Es un artista introspectivo que privilegia la tortura interna y los monstruos que la provocan. Dibuja y graba con maestría visiones oscuras de la condición humana. Nuestra miseria espiritual. Los locos, los mendigos, las prostitutas, los individuos alienados y los seres marginados son los motivos recurrentes en su obra. Sus personajes nunca son bellos, tampoco sus innumerables autorretratos; sus personajes son trágicos y pertenecen a un mundo en el que la belleza no existe. (La obra erótica del artista, cuyo sentido es la afirmación de la vida, es la contraparte perfecta de su obra más desgarradora).
Existen muchos artistas con habilidad para el dibujo mimético, pero pocos de ellos logran una iconografía, una temática y un estilo propio. José Luis Cuevas consiguió esto hace mucho tiempo y su mérito principal radica en su capacidad para crear mundos ficticios. Su dibujo no tiene como objetivo producir imágenes fieles a la realidad visible: su dibujo inventa personajes con vida propia. Con pleno dominio del trazo lineal y recursos creativos e iconográficos propios, crea personajes como si fuera un literato. Su obra gráfica es muy “literaria” y hay críticos que han encontrado en ella huellas de algún escritor consagrado. Un ejemplo: en su libro La pintura del siglo XX (1900-1974) (FCE, México, 1978), Jorge Romero Brest escribe: “sus dibujos y litografías son pictóricos, mezclando la línea, el tono y el claroscuro, con una movilidad extrema que hace pensar en Rembrandt y una angustia sostenida que hace pensar en Kafka” (p. 439).

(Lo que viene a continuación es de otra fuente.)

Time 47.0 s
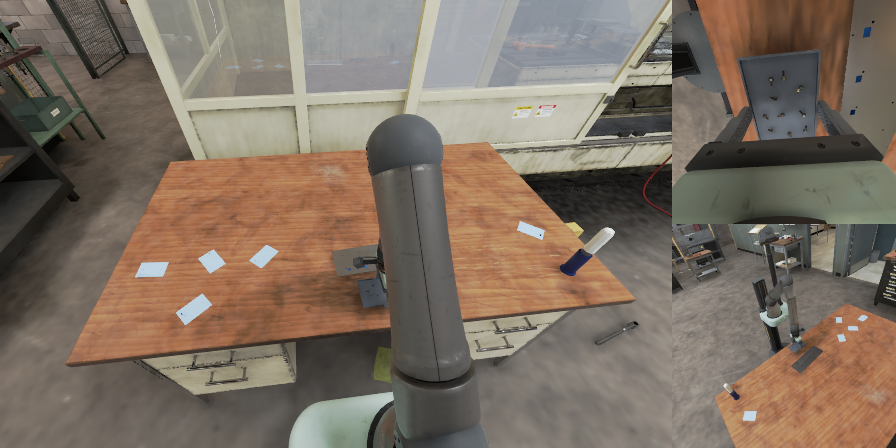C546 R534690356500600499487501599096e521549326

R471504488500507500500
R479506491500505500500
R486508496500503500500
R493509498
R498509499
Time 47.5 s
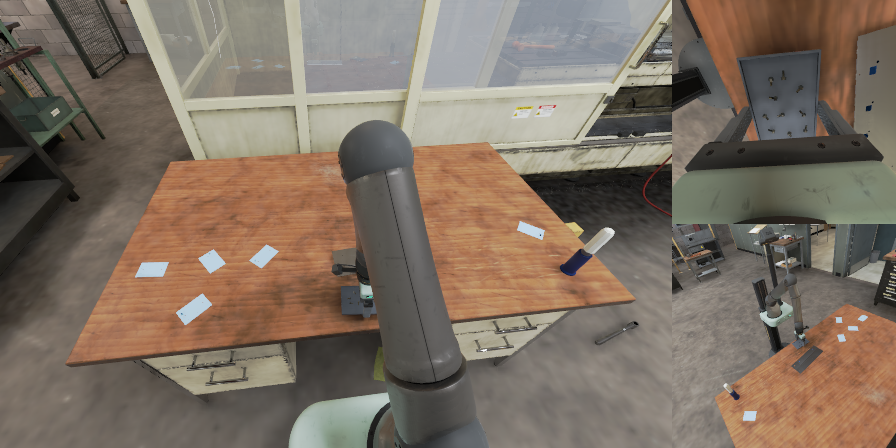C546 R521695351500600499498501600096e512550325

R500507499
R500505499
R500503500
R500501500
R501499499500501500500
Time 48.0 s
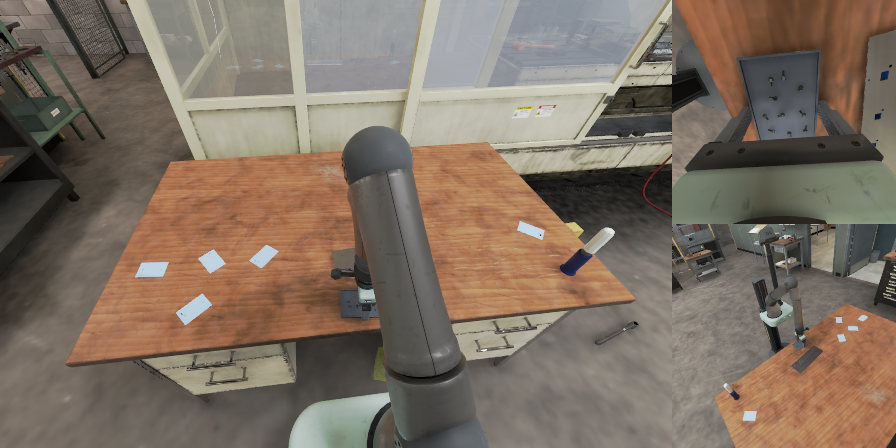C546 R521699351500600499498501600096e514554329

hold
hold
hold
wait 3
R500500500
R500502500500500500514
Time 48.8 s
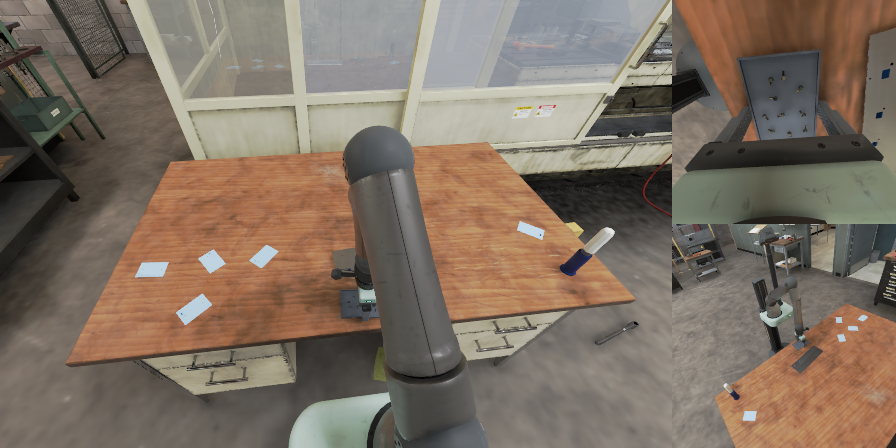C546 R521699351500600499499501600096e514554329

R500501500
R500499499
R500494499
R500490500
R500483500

Hay más: lo “literario” también está presente en la escultura de Cuevas. Si lo terrible cotidiano ha caracterizado su obra gráfica, lo terrible fantástico es lo que ha distinguido su obra escultórica, que se incrementó en los años noventa con bronces de diversos tamaños, entre ellos La giganta (1991), espectacular obra que se encuentra en el patio del museo que lleva su nombre. Lo más sobresaliente de su obra tridimensional es su bestiario fantástico, inspirado en el poemario Animales impuros del escritor español José Miguel Ullán.
A este creador rebelde, uno de los artistas centrales del siglo XX mexicano, dedicó Octavio Paz en 1970 el poema “Totalidad y fragmento”, que concluye así: “desde el fondo del tiempo, desde el fondo del niño, cada día José Luis dibuja nuestra herida” (op. cit., pp. 489-490).